During the lengthy trial, after analyzing the memory banks of cybernetic Youngblood member Diehard, King proposes that a mythical book, which Riptide possessed months before her death, was responsible for the events, piecing together many statements about the lengthy history of the book, which was created by Hermes, the god associated with language, who gave it to Glory's mother, who subsequently buried it in Earth during its creation. The book alters reality when somebody writes upon it, and it has been acquired by many powerful figures over centuries, including the creature who would become Youngblood's Troll and Puritan immortal serial killer Deliverance Drue. Drue was defeated when Wild West-era superhero Kid Thunder literally crossed Drue out of existence. During a recess, Mr. Graves, administrator for Youngblood, reveals that Knightsabre is his son and that he is disbanding Youngblood due to the media circulation regarding the trial.

King reveals in the trial that Leanna Creel was the daughter of 1950s superhero Storybook Smith (a descendant of Deliverance Drue) who used the magic book to great lengths to fight crime and gain fame, before the book's robbery and Smith's disappearance.
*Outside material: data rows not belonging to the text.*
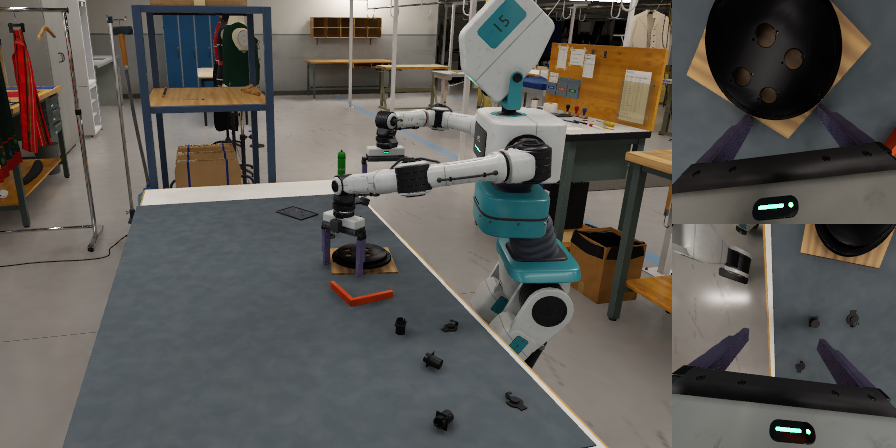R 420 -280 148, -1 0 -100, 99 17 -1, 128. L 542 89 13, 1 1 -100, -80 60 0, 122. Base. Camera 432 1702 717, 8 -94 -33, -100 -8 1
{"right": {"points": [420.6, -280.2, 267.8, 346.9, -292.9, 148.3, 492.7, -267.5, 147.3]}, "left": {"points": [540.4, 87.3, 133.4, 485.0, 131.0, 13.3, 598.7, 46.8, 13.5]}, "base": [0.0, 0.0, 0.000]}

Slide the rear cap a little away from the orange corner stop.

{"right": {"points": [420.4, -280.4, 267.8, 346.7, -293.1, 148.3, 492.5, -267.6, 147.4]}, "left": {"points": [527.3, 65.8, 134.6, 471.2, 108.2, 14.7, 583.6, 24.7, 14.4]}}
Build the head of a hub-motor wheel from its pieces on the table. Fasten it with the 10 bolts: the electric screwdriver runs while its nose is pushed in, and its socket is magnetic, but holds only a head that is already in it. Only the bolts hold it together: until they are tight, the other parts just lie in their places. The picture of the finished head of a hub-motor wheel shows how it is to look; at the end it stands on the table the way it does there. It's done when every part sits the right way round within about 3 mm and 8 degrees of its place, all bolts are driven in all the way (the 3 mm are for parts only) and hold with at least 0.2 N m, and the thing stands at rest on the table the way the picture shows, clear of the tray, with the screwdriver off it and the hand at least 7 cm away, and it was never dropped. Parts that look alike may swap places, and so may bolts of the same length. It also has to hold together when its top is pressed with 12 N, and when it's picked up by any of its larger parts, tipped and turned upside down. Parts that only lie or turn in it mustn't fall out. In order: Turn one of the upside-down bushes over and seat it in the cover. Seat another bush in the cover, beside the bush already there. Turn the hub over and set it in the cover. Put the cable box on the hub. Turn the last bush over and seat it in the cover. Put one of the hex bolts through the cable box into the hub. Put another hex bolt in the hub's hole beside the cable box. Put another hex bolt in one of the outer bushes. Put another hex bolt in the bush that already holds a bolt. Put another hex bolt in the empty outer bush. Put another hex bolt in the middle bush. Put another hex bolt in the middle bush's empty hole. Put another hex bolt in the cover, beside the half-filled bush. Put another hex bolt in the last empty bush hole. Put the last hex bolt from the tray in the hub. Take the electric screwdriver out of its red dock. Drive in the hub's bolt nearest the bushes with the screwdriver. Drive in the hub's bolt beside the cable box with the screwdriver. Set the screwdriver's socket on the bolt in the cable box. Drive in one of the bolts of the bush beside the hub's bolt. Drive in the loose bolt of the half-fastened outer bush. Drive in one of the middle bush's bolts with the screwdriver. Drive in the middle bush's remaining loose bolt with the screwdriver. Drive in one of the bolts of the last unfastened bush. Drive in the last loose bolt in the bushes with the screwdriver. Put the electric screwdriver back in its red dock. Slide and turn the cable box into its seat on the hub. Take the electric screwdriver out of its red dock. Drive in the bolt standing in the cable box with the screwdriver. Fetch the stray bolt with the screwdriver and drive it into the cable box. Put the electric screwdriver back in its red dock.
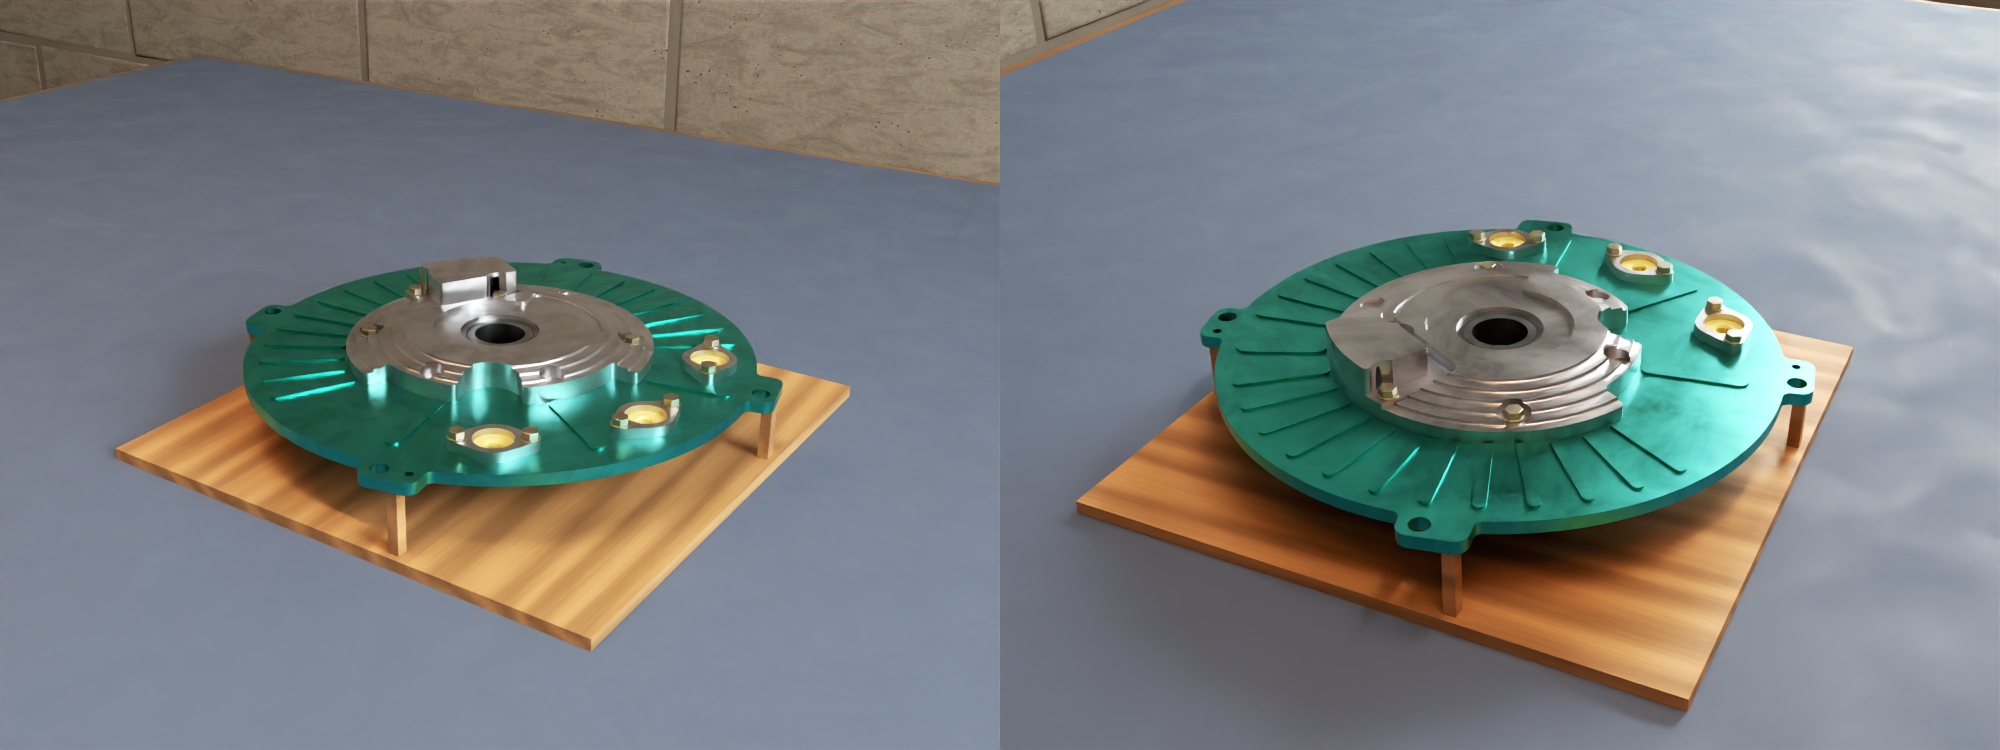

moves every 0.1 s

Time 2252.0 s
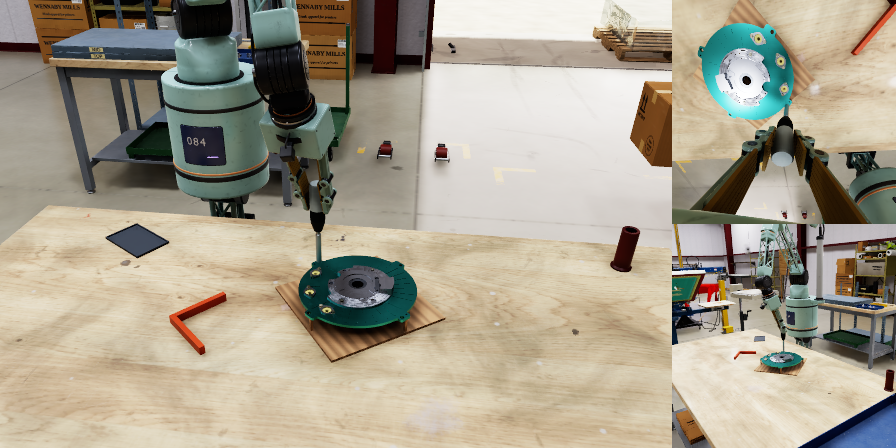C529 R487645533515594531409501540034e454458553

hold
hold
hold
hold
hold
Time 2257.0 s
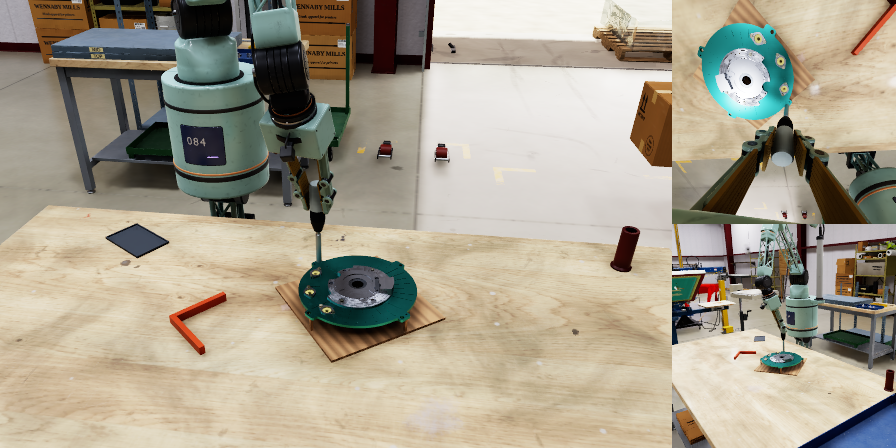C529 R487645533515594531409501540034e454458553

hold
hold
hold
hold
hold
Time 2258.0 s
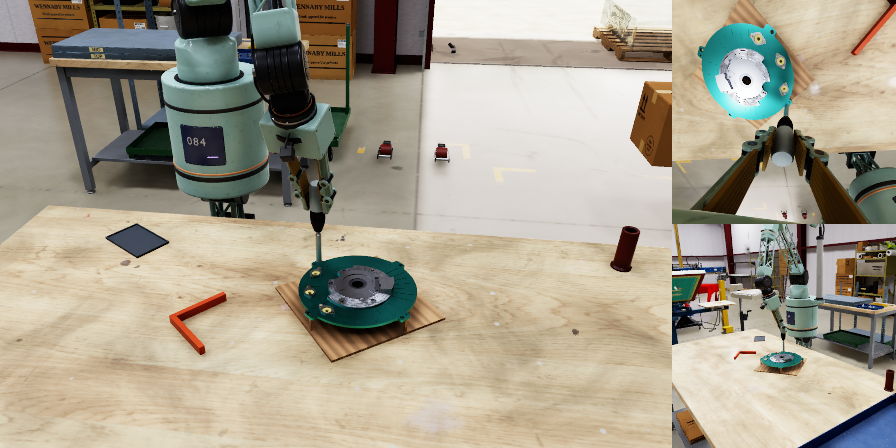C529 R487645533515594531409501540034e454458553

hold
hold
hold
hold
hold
One of Supreme's robot clones enters the trial, having found the book in the home of Marcus Langston/Sentinel, the founder and leader of Team Youngblood. The book eventually came into the hands of Langston after its theft from Storybook Smith, and Langston used it to refashion his life so he became Sentinel and superheroes subsequently became more violent and morally questionable. Prior to her death, Riptide recognized the book and stole it from Sentinel during a Youngblood barbecue at his home. Sentinel deduced that Riptide had stolen it and went to her quarters to retrieve it, killing her during a fight and manipulating the evidence to make Knightsabre look guilty.
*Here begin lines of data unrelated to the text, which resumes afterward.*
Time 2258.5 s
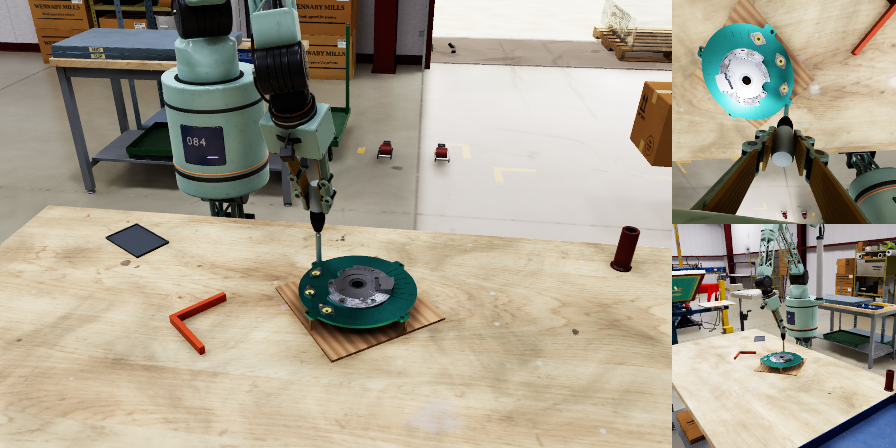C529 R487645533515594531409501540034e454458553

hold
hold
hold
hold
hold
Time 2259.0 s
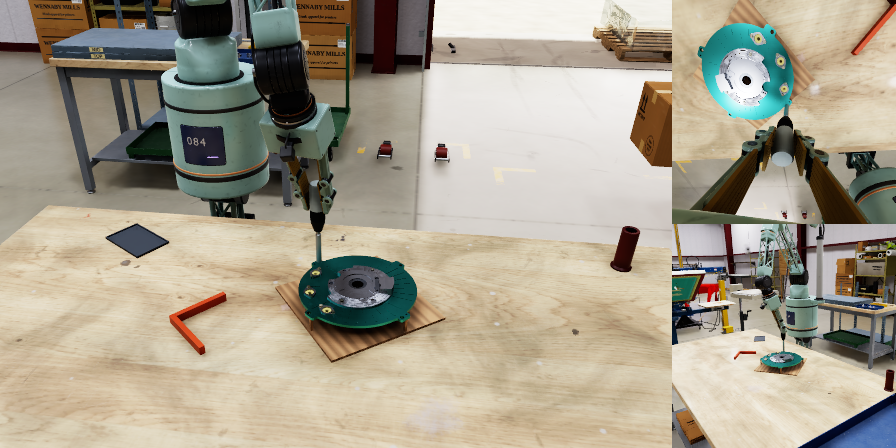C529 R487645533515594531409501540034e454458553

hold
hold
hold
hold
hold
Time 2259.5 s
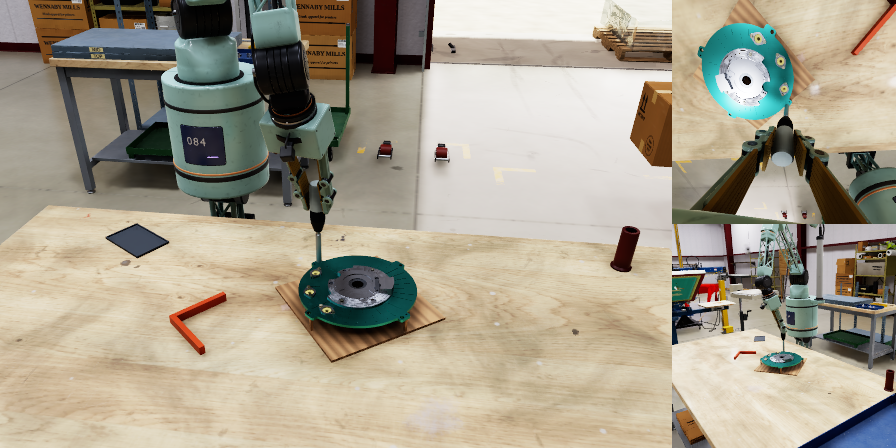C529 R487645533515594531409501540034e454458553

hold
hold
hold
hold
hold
When this is revealed to the court, Sentinel reacts violently, attempting to retrieve the book, but it falls off the citadel and is lost. Sentinel is imprisoned for murdering Riptide. He also turns out to be a descendant of Kid Thunder, whose kin Deliverance Drue swore a curse against before his defeat. As Youngblood disbands, the Allied Supermen of America (an analogue for the Justice League) are inspired by the event to reform, as the magical book finds itself in the hands of a homeless young woman.

==Collected editions==
The limited series was later collected as a trade paperback by Checker Book Publishing Group in 2003 (150 pages, ISBN 0-9741664-5-6).